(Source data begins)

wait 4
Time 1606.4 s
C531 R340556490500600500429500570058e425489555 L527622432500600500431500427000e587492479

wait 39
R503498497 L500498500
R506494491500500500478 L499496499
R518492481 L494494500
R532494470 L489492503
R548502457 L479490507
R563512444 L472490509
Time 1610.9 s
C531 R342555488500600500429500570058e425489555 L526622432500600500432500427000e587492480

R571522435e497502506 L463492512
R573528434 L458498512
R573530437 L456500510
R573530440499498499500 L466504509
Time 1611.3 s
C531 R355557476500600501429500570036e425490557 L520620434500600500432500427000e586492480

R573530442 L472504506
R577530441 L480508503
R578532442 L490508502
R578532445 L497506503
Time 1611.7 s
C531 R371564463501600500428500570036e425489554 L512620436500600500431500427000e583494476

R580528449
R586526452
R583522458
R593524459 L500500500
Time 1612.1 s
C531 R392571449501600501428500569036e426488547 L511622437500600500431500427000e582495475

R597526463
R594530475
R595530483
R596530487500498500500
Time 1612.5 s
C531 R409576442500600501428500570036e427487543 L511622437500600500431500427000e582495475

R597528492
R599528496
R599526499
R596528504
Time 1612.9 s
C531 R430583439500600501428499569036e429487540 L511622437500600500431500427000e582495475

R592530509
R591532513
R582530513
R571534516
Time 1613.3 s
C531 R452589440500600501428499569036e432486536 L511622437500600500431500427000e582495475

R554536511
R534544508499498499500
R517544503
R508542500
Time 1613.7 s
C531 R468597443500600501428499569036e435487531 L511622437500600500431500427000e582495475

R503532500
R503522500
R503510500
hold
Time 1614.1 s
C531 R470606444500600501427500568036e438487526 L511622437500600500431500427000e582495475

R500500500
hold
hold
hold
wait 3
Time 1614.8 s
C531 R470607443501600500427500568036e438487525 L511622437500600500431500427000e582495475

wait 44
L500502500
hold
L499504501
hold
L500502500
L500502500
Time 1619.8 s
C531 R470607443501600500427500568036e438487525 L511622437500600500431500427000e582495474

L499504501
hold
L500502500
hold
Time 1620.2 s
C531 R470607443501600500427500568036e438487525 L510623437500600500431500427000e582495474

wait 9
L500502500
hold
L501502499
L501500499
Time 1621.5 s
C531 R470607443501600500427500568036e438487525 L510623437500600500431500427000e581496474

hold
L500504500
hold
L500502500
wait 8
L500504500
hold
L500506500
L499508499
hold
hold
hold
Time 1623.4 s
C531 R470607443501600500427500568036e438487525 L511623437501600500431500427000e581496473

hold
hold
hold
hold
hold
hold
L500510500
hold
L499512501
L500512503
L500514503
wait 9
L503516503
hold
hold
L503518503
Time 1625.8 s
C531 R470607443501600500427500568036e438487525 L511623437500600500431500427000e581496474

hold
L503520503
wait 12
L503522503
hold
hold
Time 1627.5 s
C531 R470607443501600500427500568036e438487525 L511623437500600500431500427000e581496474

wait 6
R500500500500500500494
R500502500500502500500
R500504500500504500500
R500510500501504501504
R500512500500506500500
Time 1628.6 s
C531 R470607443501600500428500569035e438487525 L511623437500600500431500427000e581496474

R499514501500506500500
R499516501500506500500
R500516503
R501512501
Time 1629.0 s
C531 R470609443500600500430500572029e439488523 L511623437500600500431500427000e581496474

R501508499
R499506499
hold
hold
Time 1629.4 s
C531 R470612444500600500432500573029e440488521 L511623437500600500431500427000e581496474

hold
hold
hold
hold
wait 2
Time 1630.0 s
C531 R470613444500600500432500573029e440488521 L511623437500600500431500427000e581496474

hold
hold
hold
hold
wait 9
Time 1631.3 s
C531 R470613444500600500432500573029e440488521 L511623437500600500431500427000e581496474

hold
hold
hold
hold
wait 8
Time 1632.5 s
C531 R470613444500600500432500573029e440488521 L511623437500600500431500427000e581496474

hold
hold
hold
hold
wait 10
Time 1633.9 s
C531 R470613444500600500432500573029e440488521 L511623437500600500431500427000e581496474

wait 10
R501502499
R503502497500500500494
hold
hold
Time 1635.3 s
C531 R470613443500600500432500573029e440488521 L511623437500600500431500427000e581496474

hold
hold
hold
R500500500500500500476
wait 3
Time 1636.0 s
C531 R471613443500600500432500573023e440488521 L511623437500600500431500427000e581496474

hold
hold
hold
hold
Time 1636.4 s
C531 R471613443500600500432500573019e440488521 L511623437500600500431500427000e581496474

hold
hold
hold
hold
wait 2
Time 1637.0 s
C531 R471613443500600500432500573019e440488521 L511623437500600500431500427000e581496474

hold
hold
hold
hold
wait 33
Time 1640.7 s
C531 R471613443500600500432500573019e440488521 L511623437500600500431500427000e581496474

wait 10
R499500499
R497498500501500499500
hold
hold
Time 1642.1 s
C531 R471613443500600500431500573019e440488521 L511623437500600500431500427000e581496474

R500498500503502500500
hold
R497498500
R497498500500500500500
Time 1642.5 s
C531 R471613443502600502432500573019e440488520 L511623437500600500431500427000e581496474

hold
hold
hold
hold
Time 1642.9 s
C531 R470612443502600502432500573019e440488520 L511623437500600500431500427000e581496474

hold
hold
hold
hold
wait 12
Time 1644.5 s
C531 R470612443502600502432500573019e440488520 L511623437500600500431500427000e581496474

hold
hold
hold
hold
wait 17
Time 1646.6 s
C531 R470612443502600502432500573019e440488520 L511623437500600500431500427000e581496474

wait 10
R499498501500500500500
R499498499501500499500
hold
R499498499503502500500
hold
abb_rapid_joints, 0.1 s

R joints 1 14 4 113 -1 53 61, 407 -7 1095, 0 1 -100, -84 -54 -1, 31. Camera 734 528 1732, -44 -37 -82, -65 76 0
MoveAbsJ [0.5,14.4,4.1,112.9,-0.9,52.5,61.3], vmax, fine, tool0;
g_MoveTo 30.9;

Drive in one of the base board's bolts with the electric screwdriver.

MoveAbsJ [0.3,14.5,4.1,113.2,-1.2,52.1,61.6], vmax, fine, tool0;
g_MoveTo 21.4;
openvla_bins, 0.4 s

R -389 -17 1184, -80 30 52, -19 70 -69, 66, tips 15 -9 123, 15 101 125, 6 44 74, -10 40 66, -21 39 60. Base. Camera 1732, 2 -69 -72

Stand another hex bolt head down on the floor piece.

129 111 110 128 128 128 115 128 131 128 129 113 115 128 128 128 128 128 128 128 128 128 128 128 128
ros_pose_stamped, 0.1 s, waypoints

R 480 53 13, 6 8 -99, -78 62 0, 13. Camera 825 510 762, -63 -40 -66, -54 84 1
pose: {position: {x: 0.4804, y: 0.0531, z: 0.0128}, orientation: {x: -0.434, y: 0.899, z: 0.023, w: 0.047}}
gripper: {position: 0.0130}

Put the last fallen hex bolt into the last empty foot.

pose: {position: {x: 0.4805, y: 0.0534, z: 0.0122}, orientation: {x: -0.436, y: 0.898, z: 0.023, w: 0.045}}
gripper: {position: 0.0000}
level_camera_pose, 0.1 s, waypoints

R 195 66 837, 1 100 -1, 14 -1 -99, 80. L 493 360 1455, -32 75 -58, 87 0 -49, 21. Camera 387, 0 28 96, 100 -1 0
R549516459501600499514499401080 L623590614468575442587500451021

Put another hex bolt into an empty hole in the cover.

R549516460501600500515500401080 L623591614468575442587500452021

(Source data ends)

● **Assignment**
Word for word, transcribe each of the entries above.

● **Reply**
wait 4
Time 1606.4 s
C531 R340556490500600500429500570058e425489555 L527622432500600500431500427000e587492479

wait 39
R503498497 L500498500
R506494491500500500478 L499496499
R518492481 L494494500
R532494470 L489492503
R548502457 L479490507
R563512444 L472490509
Time 1610.9 s
C531 R342555488500600500429500570058e425489555 L526622432500600500432500427000e587492480

R571522435e497502506 L463492512
R573528434 L458498512
R573530437 L456500510
R573530440499498499500 L466504509
Time 1611.3 s
C531 R355557476500600501429500570036e425490557 L520620434500600500432500427000e586492480

R573530442 L472504506
R577530441 L480508503
R578532442 L490508502
R578532445 L497506503
Time 1611.7 s
C531 R371564463501600500428500570036e425489554 L512620436500600500431500427000e583494476

R580528449
R586526452
R583522458
R593524459 L500500500
Time 1612.1 s
C531 R392571449501600501428500569036e426488547 L511622437500600500431500427000e582495475

R597526463
R594530475
R595530483
R596530487500498500500
Time 1612.5 s
C531 R409576442500600501428500570036e427487543 L511622437500600500431500427000e582495475

R597528492
R599528496
R599526499
R596528504
Time 1612.9 s
C531 R430583439500600501428499569036e429487540 L511622437500600500431500427000e582495475

R592530509
R591532513
R582530513
R571534516
Time 1613.3 s
C531 R452589440500600501428499569036e432486536 L511622437500600500431500427000e582495475

R554536511
R534544508499498499500
R517544503
R508542500
Time 1613.7 s
C531 R468597443500600501428499569036e435487531 L511622437500600500431500427000e582495475

R503532500
R503522500
R503510500
hold
Time 1614.1 s
C531 R470606444500600501427500568036e438487526 L511622437500600500431500427000e582495475

R500500500
hold
hold
hold
wait 3
Time 1614.8 s
C531 R470607443501600500427500568036e438487525 L511622437500600500431500427000e582495475

wait 44
L500502500
hold
L499504501
hold
L500502500
L500502500
Time 1619.8 s
C531 R470607443501600500427500568036e438487525 L511622437500600500431500427000e582495474

L499504501
hold
L500502500
hold
Time 1620.2 s
C531 R470607443501600500427500568036e438487525 L510623437500600500431500427000e582495474

wait 9
L500502500
hold
L501502499
L501500499
Time 1621.5 s
C531 R470607443501600500427500568036e438487525 L510623437500600500431500427000e581496474

hold
L500504500
hold
L500502500
wait 8
L500504500
hold
L500506500
L499508499
hold
hold
hold
Time 1623.4 s
C531 R470607443501600500427500568036e438487525 L511623437501600500431500427000e581496473

hold
hold
hold
hold
hold
hold
L500510500
hold
L499512501
L500512503
L500514503
wait 9
L503516503
hold
hold
L503518503
Time 1625.8 s
C531 R470607443501600500427500568036e438487525 L511623437500600500431500427000e581496474

hold
L503520503
wait 12
L503522503
hold
hold
Time 1627.5 s
C531 R470607443501600500427500568036e438487525 L511623437500600500431500427000e581496474

wait 6
R500500500500500500494
R500502500500502500500
R500504500500504500500
R500510500501504501504
R500512500500506500500
Time 1628.6 s
C531 R470607443501600500428500569035e438487525 L511623437500600500431500427000e581496474

R499514501500506500500
R499516501500506500500
R500516503
R501512501
Time 1629.0 s
C531 R470609443500600500430500572029e439488523 L511623437500600500431500427000e581496474

R501508499
R499506499
hold
hold
Time 1629.4 s
C531 R470612444500600500432500573029e440488521 L511623437500600500431500427000e581496474

hold
hold
hold
hold
wait 2
Time 1630.0 s
C531 R470613444500600500432500573029e440488521 L511623437500600500431500427000e581496474

hold
hold
hold
hold
wait 9
Time 1631.3 s
C531 R470613444500600500432500573029e440488521 L511623437500600500431500427000e581496474

hold
hold
hold
hold
wait 8
Time 1632.5 s
C531 R470613444500600500432500573029e440488521 L511623437500600500431500427000e581496474

hold
hold
hold
hold
wait 10
Time 1633.9 s
C531 R470613444500600500432500573029e440488521 L511623437500600500431500427000e581496474

wait 10
R501502499
R503502497500500500494
hold
hold
Time 1635.3 s
C531 R470613443500600500432500573029e440488521 L511623437500600500431500427000e581496474

hold
hold
hold
R500500500500500500476
wait 3
Time 1636.0 s
C531 R471613443500600500432500573023e440488521 L511623437500600500431500427000e581496474

hold
hold
hold
hold
Time 1636.4 s
C531 R471613443500600500432500573019e440488521 L511623437500600500431500427000e581496474

hold
hold
hold
hold
wait 2
Time 1637.0 s
C531 R471613443500600500432500573019e440488521 L511623437500600500431500427000e581496474

hold
hold
hold
hold
wait 33
Time 1640.7 s
C531 R471613443500600500432500573019e440488521 L511623437500600500431500427000e581496474

wait 10
R499500499
R497498500501500499500
hold
hold
Time 1642.1 s
C531 R471613443500600500431500573019e440488521 L511623437500600500431500427000e581496474

R500498500503502500500
hold
R497498500
R497498500500500500500
Time 1642.5 s
C531 R471613443502600502432500573019e440488520 L511623437500600500431500427000e581496474

hold
hold
hold
hold
Time 1642.9 s
C531 R470612443502600502432500573019e440488520 L511623437500600500431500427000e581496474

hold
hold
hold
hold
wait 12
Time 1644.5 s
C531 R470612443502600502432500573019e440488520 L511623437500600500431500427000e581496474

hold
hold
hold
hold
wait 17
Time 1646.6 s
C531 R470612443502600502432500573019e440488520 L511623437500600500431500427000e581496474

wait 10
R499498501500500500500
R499498499501500499500
hold
R499498499503502500500
hold
abb_rapid_joints, 0.1 s

R joints 1 14 4 113 -1 53 61, 407 -7 1095, 0 1 -100, -84 -54 -1, 31. Camera 734 528 1732, -44 -37 -82, -65 76 0
MoveAbsJ [0.5,14.4,4.1,112.9,-0.9,52.5,61.3], vmax, fine, tool0;
g_MoveTo 30.9;

Drive in one of the base board's bolts with the electric screwdriver.

MoveAbsJ [0.3,14.5,4.1,113.2,-1.2,52.1,61.6], vmax, fine, tool0;
g_MoveTo 21.4;
openvla_bins, 0.4 s

R -389 -17 1184, -80 30 52, -19 70 -69, 66, tips 15 -9 123, 15 101 125, 6 44 74, -10 40 66, -21 39 60. Base. Camera 1732, 2 -69 -72

Stand another hex bolt head down on the floor piece.

129 111 110 128 128 128 115 128 131 128 129 113 115 128 128 128 128 128 128 128 128 128 128 128 128
ros_pose_stamped, 0.1 s, waypoints

R 480 53 13, 6 8 -99, -78 62 0, 13. Camera 825 510 762, -63 -40 -66, -54 84 1
pose: {position: {x: 0.4804, y: 0.0531, z: 0.0128}, orientation: {x: -0.434, y: 0.899, z: 0.023, w: 0.047}}
gripper: {position: 0.0130}

Put the last fallen hex bolt into the last empty foot.

pose: {position: {x: 0.4805, y: 0.0534, z: 0.0122}, orientation: {x: -0.436, y: 0.898, z: 0.023, w: 0.045}}
gripper: {position: 0.0000}
level_camera_pose, 0.1 s, waypoints

R 195 66 837, 1 100 -1, 14 -1 -99, 80. L 493 360 1455, -32 75 -58, 87 0 -49, 21. Camera 387, 0 28 96, 100 -1 0
R549516459501600499514499401080 L623590614468575442587500451021

Put another hex bolt into an empty hole in the cover.

R549516460501600500515500401080 L623591614468575442587500452021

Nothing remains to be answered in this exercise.